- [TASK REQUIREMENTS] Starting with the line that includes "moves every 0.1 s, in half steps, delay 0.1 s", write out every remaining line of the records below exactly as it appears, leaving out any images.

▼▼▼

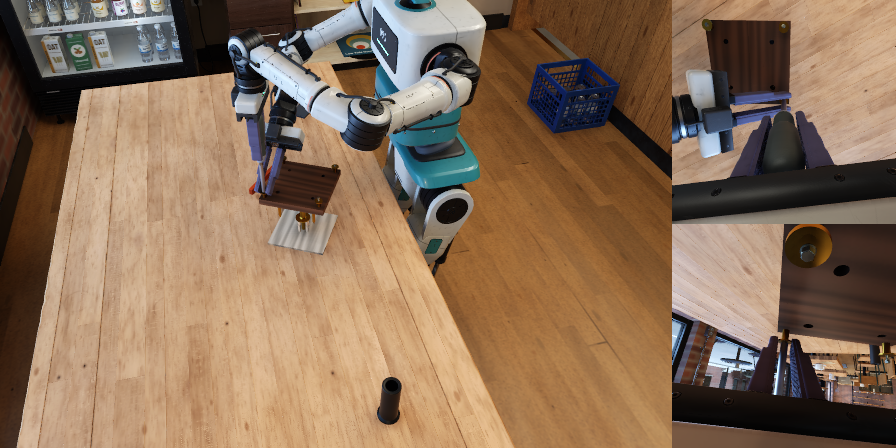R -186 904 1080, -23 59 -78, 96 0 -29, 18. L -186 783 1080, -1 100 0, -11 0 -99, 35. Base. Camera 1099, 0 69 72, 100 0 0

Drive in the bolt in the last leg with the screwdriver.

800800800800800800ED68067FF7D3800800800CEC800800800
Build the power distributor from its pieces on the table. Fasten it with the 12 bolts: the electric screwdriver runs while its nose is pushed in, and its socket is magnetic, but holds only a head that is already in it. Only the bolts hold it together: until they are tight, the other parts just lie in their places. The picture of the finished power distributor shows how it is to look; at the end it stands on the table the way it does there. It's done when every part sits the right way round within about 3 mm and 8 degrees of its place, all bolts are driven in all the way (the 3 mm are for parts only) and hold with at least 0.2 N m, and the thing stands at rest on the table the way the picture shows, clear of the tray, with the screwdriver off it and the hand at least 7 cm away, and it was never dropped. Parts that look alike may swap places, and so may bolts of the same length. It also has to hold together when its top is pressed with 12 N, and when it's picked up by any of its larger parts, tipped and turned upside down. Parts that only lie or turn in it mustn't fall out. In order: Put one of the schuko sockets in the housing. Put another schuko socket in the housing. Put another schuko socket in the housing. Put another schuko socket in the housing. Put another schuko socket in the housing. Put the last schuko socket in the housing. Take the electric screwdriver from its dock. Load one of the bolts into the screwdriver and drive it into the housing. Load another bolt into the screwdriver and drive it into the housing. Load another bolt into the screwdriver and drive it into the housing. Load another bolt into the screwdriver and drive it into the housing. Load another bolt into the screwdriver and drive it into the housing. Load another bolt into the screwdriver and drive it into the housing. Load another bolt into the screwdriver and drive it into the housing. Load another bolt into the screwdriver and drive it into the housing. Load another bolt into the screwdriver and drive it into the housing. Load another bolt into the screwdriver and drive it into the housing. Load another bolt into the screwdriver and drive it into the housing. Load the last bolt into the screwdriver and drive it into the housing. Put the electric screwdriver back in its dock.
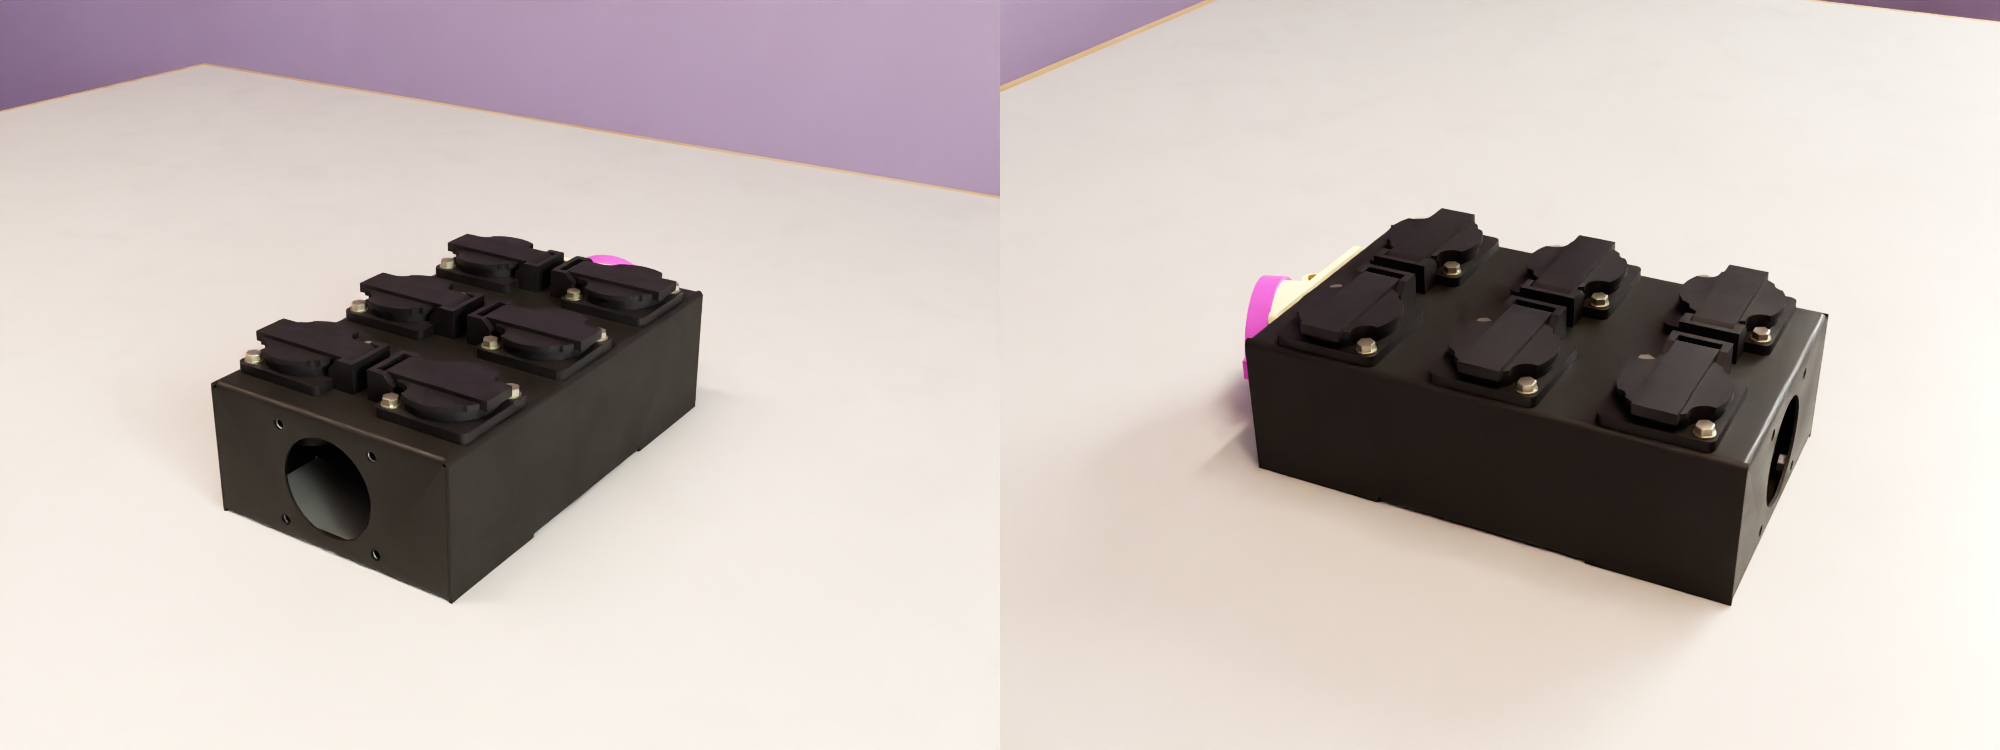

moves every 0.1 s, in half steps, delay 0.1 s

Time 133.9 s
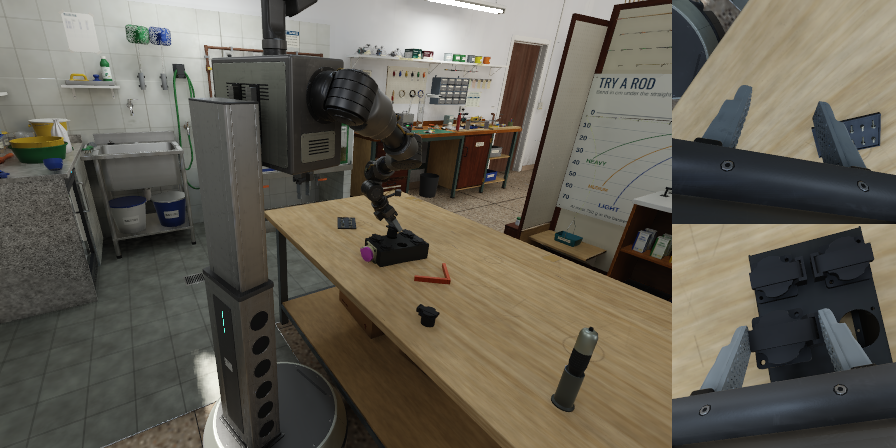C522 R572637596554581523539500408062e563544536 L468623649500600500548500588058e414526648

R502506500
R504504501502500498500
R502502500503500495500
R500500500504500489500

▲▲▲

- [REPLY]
moves every 0.1 s, in half steps, delay 0.1 s

Time 133.9 s
C522 R572637596554581523539500408062e563544536 L468623649500600500548500588058e414526648

R502506500
R504504501502500498500
R502502500503500495500
R500500500504500489500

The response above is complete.